La piedad ne rentre dans aucune case, car les éléments qui le composent représentent grosso modo différents types de bizarrerie, donc peut-être qu'il conviendrait mieux de le décrire comme un objet qui pourrait être né de l’esprit d’Alex de la Iglesia s'il se réveillait dans un centre de désintoxication pastel. La question est toutefois de savoir si la meilleure manière de traiter d'un sujet aussi important et complexe que la co-dépendance qu’un individu peut former avec un régime dictatorial, que ledit régime gouverne un foyer ou un pays, est de le faire à travers un exercide d’excès.

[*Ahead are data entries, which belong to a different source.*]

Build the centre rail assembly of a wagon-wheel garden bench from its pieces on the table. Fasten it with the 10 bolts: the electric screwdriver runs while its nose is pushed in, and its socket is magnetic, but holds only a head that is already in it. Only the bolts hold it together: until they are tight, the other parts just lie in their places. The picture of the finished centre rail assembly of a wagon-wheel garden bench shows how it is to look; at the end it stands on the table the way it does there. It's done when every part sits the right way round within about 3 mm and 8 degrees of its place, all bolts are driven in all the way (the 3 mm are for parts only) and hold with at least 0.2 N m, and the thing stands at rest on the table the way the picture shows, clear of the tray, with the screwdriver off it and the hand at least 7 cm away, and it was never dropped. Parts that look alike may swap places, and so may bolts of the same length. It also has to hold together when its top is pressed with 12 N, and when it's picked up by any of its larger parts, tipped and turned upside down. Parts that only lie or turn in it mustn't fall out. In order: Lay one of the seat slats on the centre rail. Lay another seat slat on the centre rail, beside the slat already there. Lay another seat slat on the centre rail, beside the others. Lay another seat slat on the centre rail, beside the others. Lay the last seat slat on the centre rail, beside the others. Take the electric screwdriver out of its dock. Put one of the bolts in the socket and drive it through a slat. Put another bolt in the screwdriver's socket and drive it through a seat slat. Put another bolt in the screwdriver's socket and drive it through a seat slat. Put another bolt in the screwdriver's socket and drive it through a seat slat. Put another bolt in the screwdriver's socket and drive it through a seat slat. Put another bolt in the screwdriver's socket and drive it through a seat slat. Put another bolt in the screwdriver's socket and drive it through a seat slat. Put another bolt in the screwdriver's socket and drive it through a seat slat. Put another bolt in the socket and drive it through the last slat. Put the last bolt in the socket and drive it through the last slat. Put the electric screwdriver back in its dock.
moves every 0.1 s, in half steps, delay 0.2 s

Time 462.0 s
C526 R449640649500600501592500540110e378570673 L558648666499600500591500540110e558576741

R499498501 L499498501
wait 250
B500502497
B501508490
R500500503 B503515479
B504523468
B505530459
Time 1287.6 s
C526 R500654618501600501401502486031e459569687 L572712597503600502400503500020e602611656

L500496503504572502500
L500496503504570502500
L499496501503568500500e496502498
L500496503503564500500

D'un autre côté, Casanova démontre qu’il a une vision unique et singulière, la volonté d’acier qu'il faut pour s'y tenir et certains des talents nécessaires pour y arriver, comme imaginer et exécuter un véritable film de genre. Aussi, la palette de couleurs contre-intuitive utilisée pour dépeindre la liberté et la captivité en Corée du Nord et du Sud est une métaphore évidente, mais elle n'en reste pas moins une idée sympathique. Au bout du compte, tous les ingrédients de La piedad ne vont pas nécessairement bien ensemble, mais certaines parties du film sont vraiment difficiles à oublier.

La piedad est une coproduction entre l’Espagne et l’Argentine, pilotée par Pokeepsie Films avec la participation de Crudofilms et Gente Seria. Les ventes internationales du film sont gérées par Film Factory Entertainment.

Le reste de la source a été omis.